Picture by Mina of Dalloua Dance Company, also holding events annually.

Picture by Mina of Dalloua Dance Company, also holding events annually.

The Third Dancers’ Intensive got off to a fun start on Friday night featuring many of Atlanta’s rising stars, students with stellar support from the community. Members of Awalim, including Lady Barbara Smith were there plus their amazing partner in production, the award winning Raqs Superstar Aziza Nawal. Also in attendance were local greats like Diane of Zeina Dance Company, Souraya plus raqs family members like super cool guy Charlie Smith and the ever handsome Farzan. One of the awesome things about having these lovely family members in attendance is that they are all great contributors to the raqs world and show up at everything. You can never have enough superfans and community support.In addition, local show producers like Mina of Dalloua Dance company were on hand and lots of out of towners…everyone dressed to the nines. It was quite an audience.

The Live Music
Over the past year I, personally have come to admire Jonatan Gomes Derbaq on a fairly superfanatic level. He is quite the musician and cool person to have around. Not only is he a model international community member, he plays a number of instruments and can raq out a number of amazing regional classics. I was overjoyed to see him last night along side Robert Springfield. Both did a fantastic job playing 2 full sets for the show. Be sure to pick up his music here or you can come by Dance and Event Studio now selling the Mazaag cd.

The Show
Samora started the evening, and I can’t think of a better beginning. This woman…oh mercy, she looked absolutely stunning in her ensemble shades of blue and sky. I know some fear me talking only about a person’s costume as a sign that the costume alone was the only good thing about the set, this is not the case. I look forward to the pictures going around of Samora wearing this stunning piece. That aside, her ensemble and matching veil were just as captivating as the raqs number she gave us. It drives my superfanitis to bits. I’ve gotten to the point where I worry about my health (oh gaah, don’t let me have a heart attack) because her performances are so strong and beautiful. Sometimes artists get caught up in being solely technical, showing off their ability to hit every note yet they have absolutely no “ta’arab” flowing through them. With Samora you get a technically sound raqs number along with all the soulful goodness that comes with the region, that’s a raissa!
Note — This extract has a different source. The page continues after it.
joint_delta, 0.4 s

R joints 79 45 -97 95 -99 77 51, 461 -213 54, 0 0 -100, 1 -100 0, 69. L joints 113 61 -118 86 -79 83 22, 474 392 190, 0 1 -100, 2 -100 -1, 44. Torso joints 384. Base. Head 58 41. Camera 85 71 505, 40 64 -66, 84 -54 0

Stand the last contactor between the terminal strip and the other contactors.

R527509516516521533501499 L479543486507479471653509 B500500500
Morgan was a wonderful surprise this evening executing true raqs realness (pardon my drag slang, crossing cultures here). With long black hair, slightly waved, a sparkling bedluh with colourful veil, Her set was perfectly ‘bellydance’ just what you’d see back in days of Baba, uncle and their cafes. Imagine, coming of age to sit with the ‘grown ups’ for a late tea and midway through the evening a raissa appears…the ceiling fans are blowing during the super warm Spring and her veil is wafting underneath the winds. I was immediately taken to this environment when she entered the stage. It was very nostalgic. Morgan did a lovely job of transforming the space to an international scene, particularly that of Egypt. I was highly impressed. Her technique was beautiful with heavy drops of her torso, ones you could feel. It was just gorgeous! With sets like this, I’d happily invite her to any and everything raqs related.

Karen Liebl
Despite a knee injury Karen put forth the good face and danced with passion to an Oud Taqsim. Her costume was gorgeous, a deep maroon beladi dress with intricate workings on the bra and hip area. You could tell that despite any pain she may have been in she was feeling this piece and the crowd loved it. Nice work!
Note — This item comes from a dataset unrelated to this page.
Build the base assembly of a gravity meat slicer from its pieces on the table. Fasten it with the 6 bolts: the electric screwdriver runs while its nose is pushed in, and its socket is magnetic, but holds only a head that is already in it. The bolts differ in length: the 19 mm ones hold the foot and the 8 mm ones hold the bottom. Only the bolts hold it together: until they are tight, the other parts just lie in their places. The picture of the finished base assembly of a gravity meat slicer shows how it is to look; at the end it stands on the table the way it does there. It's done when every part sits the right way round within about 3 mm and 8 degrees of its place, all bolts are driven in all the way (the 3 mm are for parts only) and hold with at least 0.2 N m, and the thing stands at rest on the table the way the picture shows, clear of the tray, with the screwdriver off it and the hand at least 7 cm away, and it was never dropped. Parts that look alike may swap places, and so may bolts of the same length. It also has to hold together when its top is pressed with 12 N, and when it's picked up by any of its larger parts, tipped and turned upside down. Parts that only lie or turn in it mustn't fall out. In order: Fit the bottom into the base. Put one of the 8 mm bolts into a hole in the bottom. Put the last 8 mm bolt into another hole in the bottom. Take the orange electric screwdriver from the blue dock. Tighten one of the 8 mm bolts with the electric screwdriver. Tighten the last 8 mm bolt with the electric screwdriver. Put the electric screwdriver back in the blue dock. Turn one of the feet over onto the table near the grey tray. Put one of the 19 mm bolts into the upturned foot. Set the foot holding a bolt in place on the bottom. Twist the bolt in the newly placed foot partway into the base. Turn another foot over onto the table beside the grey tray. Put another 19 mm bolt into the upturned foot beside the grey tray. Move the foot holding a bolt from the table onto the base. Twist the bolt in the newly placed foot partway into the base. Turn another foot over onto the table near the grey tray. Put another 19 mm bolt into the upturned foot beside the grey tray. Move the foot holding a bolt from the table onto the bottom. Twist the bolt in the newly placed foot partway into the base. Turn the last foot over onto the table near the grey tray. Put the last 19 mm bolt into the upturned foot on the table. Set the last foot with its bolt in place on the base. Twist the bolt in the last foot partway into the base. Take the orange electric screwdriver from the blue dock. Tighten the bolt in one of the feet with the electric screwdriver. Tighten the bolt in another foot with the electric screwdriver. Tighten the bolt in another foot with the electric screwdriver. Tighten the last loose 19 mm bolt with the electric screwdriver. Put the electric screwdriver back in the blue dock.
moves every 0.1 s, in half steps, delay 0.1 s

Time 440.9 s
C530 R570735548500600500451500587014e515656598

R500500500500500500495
Sabia danced to Leylat Hob from the Mazaag album and man was it nice. With appropriate facial expressions and lots of love she delivered a beautiful raqset, hitting every note, nook and cranny. There were times when she just lost herself in the dance and she took us with her in those moments of inner bliss. That’s very tough to do. She had great confidence, audience support and spared nothing. I look forward to seeing her again at future shows.

Jenny Nichol’s set to ‘Sawah’ was one of the best of the evening and I heard this from MANY people. First off, her entrance…she walked out sparkling and the room immediately turned into a pageant like scene. That smile, those colours, that Egyptian bedluh…the whole ‘presentation’ was just ultra professional and yet so Masri it was hard not to believe we weren’t actually there. Jenny is a seasoned raissa with a diverse set of raqs skills that allow her to tackle a variety of music and styles. This classic set with wow-factor raqs moves was the icing on the cake. We couldn’t have asked for a better example of ‘this is how you do it,’ cute tribal fusion raqs moves included! Mabrook Jenny on being such a fantastic addition to every event!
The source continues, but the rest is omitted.